世间的一切都是相对的,就像镜子总是有两面一样。
即使再繁华喧嚣的城市,也都有肮脏破败的角落,就如同再光明磊落的君子,都有他无耻龌龊的一面。
明月渐西,树影婆娑,轻柔的晚风中混着丝丝缕缕的花香。
金陵最低贱冷落的地方,住在这里的几乎都是赤贫的人,如暗娼、逃犯、乞丐,甚至还有很多让人想都想不到的人。
在这片本就已经极其肮脏破败的地方的一个极其偏僻的位置上,一个极简陋的庭院,简陋到只有一间低矮老旧的房屋,而那窄小的院落中除了墙角堆砌着一些散乱的柴火外,再无一件像样的东西。
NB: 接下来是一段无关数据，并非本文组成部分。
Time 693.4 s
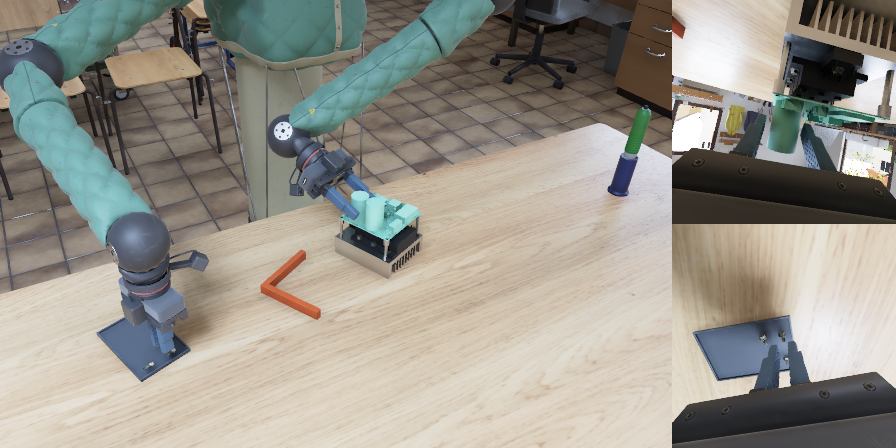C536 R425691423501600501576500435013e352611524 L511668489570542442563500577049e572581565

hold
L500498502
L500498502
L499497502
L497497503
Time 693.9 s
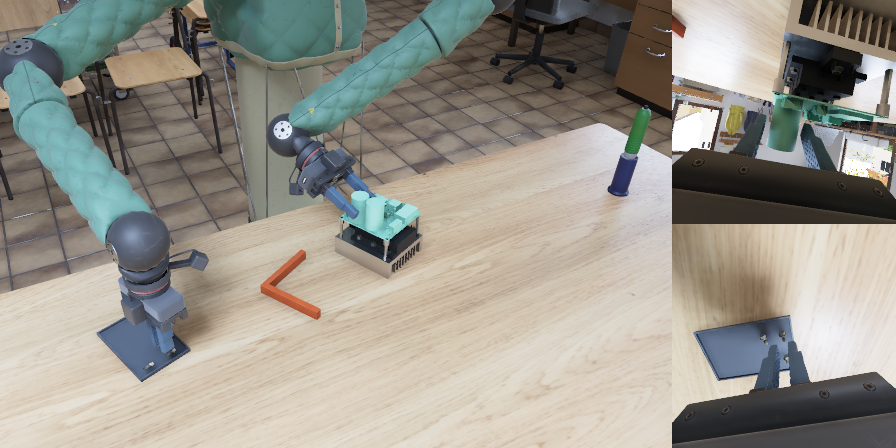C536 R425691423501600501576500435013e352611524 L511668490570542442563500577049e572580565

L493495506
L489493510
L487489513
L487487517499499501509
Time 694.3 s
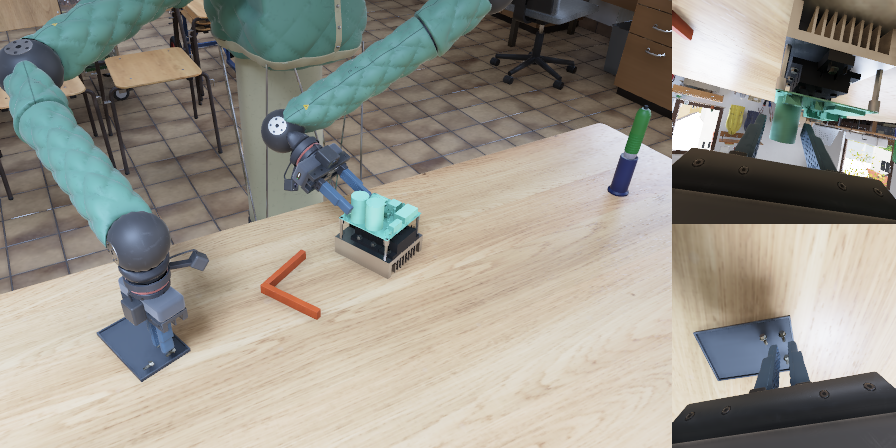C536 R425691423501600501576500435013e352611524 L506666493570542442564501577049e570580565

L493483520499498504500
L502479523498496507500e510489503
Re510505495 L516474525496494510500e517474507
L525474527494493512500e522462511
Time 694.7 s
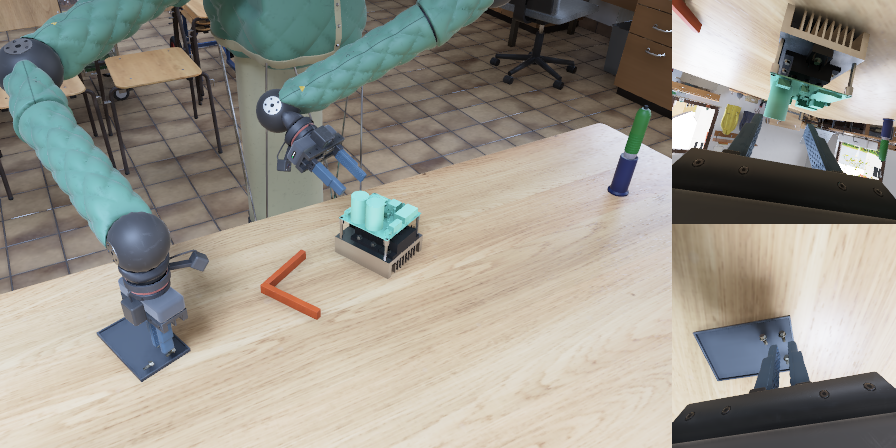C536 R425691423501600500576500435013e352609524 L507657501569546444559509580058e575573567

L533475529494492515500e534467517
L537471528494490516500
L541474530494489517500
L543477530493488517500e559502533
昏暗的灯光从那己被补的不堪入目的窗户透出来,给这本就无比寒酸的院落平添了一种萧索。
简陋而狭窄的房间,一张破旧的都看不出本来面目的八仙桌上摆着一盏锈迹斑斑的破烂油灯,正奋力的烧着那仅剩不多的略质灯油,一缕缕暗黑色的油烟使得房间内本就有几分浑浊的空气又增加了一股呛人的味道。
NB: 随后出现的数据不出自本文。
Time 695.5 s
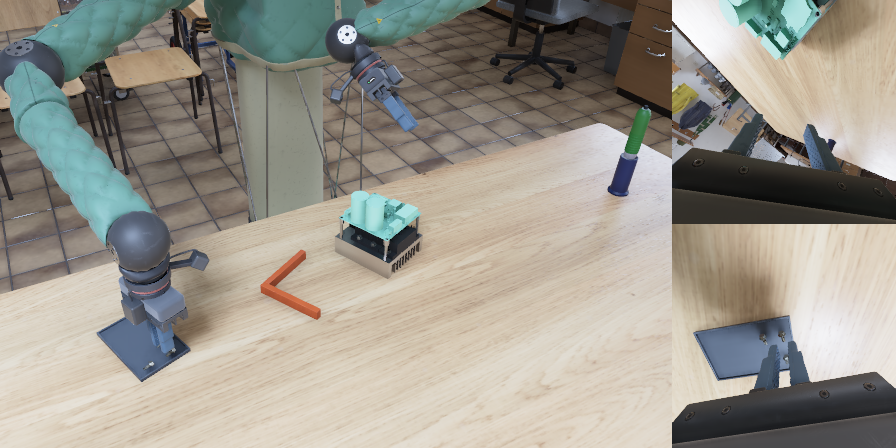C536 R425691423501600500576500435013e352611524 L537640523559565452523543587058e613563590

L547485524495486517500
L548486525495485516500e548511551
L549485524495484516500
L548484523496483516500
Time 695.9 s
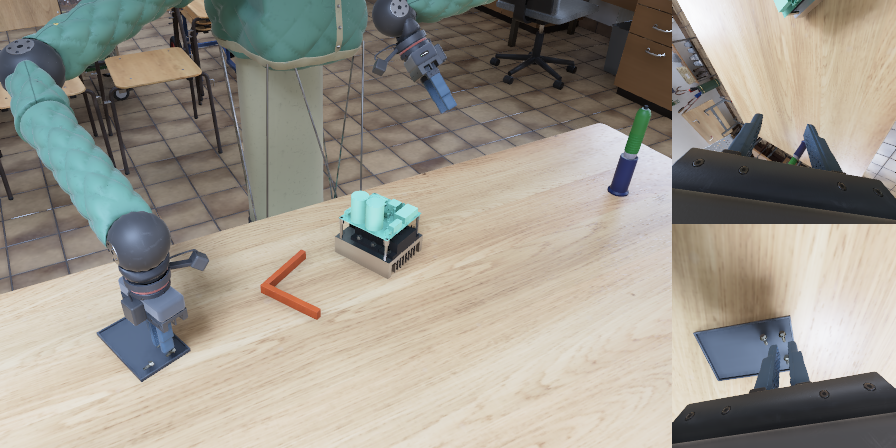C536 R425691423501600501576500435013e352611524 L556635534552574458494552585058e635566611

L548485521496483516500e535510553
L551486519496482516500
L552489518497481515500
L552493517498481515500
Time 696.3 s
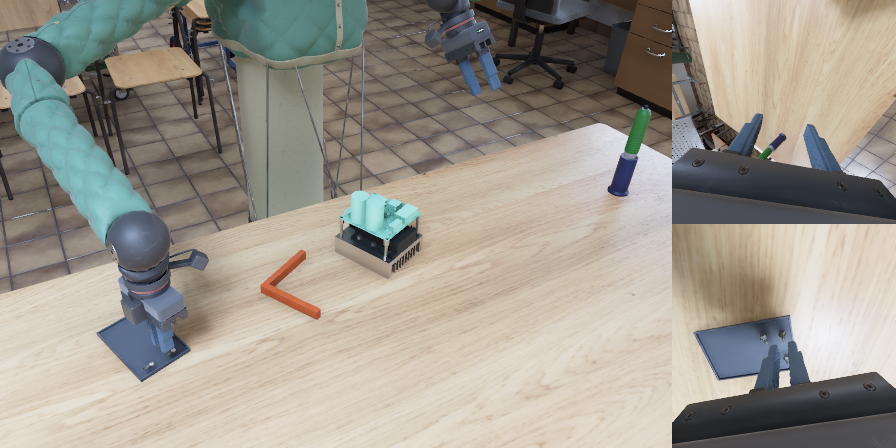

此时,洛雨亭正在这里,依旧是一身的清冷高贵,宛如一袭皎洁的月光,与这里的一切显得是那么的格格不入。他本不该在这里,可他偏偏就在这里,而且还坐在一张已经有些摇晃的破木头凳子上。洛雨亭实在不想坐在这个凳子上,但这凳子却是这整个房间里唯一的凳子,再说他更不想坐在那张肮脏而湿冷的床铺上,其实他宁愿站着,可是他此刻却必须坐下来,因为实在没有一个人能站着给人号脉诊病的。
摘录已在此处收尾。